In 1996, he had 269 rushing yards. In 1997, he was expected to relieve more of Emmitt Smith's workload, but the additional playing time exposed him as fumble-prone, even though he had a career-high 468 rushing yards.

Williams was released during the 1998 offseason, after the team signed Chris Warren to be the backup running back to improve their depth.
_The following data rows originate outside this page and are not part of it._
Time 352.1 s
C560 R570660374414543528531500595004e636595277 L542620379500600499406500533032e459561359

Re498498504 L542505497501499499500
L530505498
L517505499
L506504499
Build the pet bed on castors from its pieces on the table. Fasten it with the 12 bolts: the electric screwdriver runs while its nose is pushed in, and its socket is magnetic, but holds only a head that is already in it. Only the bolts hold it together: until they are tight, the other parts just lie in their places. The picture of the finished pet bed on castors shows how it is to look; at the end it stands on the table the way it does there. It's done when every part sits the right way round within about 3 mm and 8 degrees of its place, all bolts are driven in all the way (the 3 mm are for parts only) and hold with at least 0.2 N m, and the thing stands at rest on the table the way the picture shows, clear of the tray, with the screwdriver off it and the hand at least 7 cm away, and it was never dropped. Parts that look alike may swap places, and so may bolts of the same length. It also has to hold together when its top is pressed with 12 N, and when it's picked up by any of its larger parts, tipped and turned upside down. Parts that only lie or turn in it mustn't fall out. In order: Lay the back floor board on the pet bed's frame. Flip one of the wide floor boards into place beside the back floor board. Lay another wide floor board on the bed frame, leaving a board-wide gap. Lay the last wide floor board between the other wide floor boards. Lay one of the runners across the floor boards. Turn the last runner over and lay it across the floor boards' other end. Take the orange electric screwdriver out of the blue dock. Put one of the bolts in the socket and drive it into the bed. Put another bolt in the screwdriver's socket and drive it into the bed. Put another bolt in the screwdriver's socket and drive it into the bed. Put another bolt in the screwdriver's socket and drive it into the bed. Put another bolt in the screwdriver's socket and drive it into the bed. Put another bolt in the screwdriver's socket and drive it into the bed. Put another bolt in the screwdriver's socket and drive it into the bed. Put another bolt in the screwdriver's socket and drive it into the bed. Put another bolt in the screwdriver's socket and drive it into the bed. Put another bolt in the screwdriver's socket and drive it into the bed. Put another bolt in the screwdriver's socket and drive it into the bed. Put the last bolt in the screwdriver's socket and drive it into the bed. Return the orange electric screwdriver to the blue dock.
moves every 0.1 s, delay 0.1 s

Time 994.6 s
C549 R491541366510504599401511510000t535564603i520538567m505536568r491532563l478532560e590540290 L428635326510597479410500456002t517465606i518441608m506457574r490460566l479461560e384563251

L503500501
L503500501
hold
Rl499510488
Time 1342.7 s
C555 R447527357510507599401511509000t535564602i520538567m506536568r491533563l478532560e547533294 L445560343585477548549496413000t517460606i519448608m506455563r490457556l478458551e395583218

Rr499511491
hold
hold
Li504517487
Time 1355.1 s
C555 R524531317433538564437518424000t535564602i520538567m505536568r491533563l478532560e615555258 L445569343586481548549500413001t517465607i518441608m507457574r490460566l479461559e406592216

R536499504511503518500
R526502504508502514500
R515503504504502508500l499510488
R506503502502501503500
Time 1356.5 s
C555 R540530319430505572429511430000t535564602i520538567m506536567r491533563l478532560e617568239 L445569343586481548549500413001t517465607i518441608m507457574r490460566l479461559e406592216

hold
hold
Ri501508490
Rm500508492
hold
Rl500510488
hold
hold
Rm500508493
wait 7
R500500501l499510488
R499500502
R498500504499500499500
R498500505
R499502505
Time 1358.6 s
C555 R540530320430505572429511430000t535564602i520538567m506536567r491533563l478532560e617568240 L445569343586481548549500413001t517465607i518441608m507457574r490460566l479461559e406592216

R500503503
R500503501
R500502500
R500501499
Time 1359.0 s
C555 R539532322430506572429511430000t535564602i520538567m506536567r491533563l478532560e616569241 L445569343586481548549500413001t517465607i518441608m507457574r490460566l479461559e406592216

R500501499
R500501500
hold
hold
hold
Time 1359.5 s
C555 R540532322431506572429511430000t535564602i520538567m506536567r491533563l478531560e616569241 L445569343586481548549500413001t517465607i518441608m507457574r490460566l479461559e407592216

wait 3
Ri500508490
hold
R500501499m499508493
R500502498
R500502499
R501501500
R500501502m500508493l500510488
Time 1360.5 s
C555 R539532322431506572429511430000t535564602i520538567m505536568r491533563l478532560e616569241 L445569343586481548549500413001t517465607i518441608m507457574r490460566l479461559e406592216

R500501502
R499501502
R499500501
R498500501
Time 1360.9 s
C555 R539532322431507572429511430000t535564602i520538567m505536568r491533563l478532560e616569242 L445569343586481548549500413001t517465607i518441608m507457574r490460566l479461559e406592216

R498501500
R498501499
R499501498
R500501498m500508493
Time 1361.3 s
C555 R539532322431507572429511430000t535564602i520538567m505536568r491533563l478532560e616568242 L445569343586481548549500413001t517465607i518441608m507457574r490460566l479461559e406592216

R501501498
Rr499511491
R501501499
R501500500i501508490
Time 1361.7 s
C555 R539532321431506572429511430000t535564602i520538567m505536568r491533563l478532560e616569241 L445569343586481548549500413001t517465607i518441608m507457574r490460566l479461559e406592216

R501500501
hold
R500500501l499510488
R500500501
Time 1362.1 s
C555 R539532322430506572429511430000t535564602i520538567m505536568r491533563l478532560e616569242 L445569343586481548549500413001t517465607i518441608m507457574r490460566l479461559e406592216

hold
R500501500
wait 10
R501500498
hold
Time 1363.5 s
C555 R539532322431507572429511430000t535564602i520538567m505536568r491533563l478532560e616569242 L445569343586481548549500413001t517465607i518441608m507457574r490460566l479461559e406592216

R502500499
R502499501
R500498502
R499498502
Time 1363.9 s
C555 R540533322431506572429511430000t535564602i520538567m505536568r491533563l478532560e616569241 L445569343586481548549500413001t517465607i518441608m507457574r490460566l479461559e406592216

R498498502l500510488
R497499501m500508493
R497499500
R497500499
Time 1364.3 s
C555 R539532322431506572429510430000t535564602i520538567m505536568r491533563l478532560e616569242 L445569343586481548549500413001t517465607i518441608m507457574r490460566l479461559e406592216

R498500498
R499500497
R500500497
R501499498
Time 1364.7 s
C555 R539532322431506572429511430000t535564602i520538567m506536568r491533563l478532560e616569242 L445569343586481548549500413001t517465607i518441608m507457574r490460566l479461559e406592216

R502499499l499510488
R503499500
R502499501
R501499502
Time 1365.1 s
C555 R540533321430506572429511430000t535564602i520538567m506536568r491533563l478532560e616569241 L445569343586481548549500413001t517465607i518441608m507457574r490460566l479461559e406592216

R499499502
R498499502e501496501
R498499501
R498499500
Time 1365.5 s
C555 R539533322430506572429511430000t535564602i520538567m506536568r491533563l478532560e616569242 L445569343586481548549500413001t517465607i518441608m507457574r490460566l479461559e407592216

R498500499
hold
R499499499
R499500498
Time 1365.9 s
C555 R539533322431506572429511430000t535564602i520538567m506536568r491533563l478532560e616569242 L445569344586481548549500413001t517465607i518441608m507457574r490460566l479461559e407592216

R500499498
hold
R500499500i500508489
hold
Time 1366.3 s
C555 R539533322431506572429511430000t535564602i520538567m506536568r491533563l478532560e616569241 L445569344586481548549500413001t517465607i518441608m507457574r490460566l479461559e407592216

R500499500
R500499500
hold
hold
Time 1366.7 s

When Warren strained his groin in preseason, the team re-signed Williams as insurance. He contributed by being third on the team on special teams tackles (17) and while Warren's injury forced him to miss eight regular season games, Williams stepped up against the New York Giants in Week 3, when he rushed for 61 yards on 20 carries (including an 18-yard touchdown run) and in the final game of the regular season against the Washington Redskins, when he rushed for 90 yards on 23 carries and also caught three passes for 19 yards.

In the spring of 1999, Williams played for the Mobile Admirals of the short-lived Regional Football League. The Admirals were league champions, and Williams was named league MVP. In the 1999 NFL preseason, after the Cowboys third team running back (Tarik Smith) suffered a season-ending knee surgery, Williams was once more re-signed, but was eventually released after the first game of the regular season.

Pre-draft measurables
| Height | Weight | Arm length | Hand span | Bench press |
| 5 ft 7+3⁄4 in (1.72 m) | 196 lb (89 kg) | 31+1⁄4 in (0.79 m) | 9+7⁄8 in (0.25 m) | 15 reps |
All values from NFL Combine

==NFL career statistics==

Legend
| Bold | Career high |

===Regular season===

| Year | Team | Games |  | Rushing |  |  |  |  | Receiving |  |  |  |  |
| GP | GS | Att | Yds | Avg | Lng | TD | Rec | Yds | Avg | Lng | TD |
| 1995 | DAL | 11 | 0 | 48 | 205 | 4.3 | 44 | 1 | 3 | 28 | 9.3 | 24 | 0 |
| 1996 | DAL | 16 | 1 | 69 | 269 | 3.9 | 27 | 0 | 5 | 41 | 8.2 | 13 | 0 |
| 1997 | DAL | 16 | 0 | 121 | 468 | 3.9 | 18 | 2 | 21 | 159 | 7.6 | 18 | 0 |
| 1998 | DAL | 16 | 2 | 64 | 220 | 3.4 | 24 | 1 | 11 | 104 | 9.5 | 30 | 0 |
| 1999 | DAL | 1 | 0 | 0 | 0 | 0.0 | 0 | 0 | 0 | 0 | 0.0 | 0 | 0 |
|  |  | 60 | 3 | 302 | 1,162 | 3.8 | 44 | 4 | 40 | 332 | 8.3 | 30 | 0 |

===Playoffs===

| Year | Team | Games |  | Rushing |  |  |  |  | Receiving |  |  |  |  |
| GP | GS | Att | Yds | Avg | Lng | TD | Rec | Yds | Avg | Lng | TD |
| 1995 | DAL | 2 | 0 | 11 | 33 | 3.0 | 10 | 0 | 0 | 0 | 0.0 | 0 | 0 |
| 1996 | DAL | 1 | 0 | 17 | 67 | 3.9 | 20 | 0 | 1 | 2 | 2.0 | 2 | 0 |
| 1998 | DAL | 1 | 1 | 3 | 22 | 7.3 | 20 | 0 | 2 | 6 | 3.0 | 4 | 0 |
|  |  | 4 | 1 | 31 | 122 | 3.9 | 20 | 0 | 3 | 8 | 2.7 | 4 | 0 |

==Personal life==
In 2000, Williams was sentenced to 15 years and 8 months in prison, for three counts of conspiracy to distribute marijuana and a separate plea for passing counterfeit currency. Saying that his time as a professional football player toughened him, Williams said in a prison interview, "You know, I would think that things that would kill the average man wouldn't even make me flinch". He was incarcerated on April 20, 2000. He was released on March 1, 2014.

After his release from prison, Williams started a community assistance program for disadvantaged children and returned to the University of Alabama, receiving his degree in May 2018.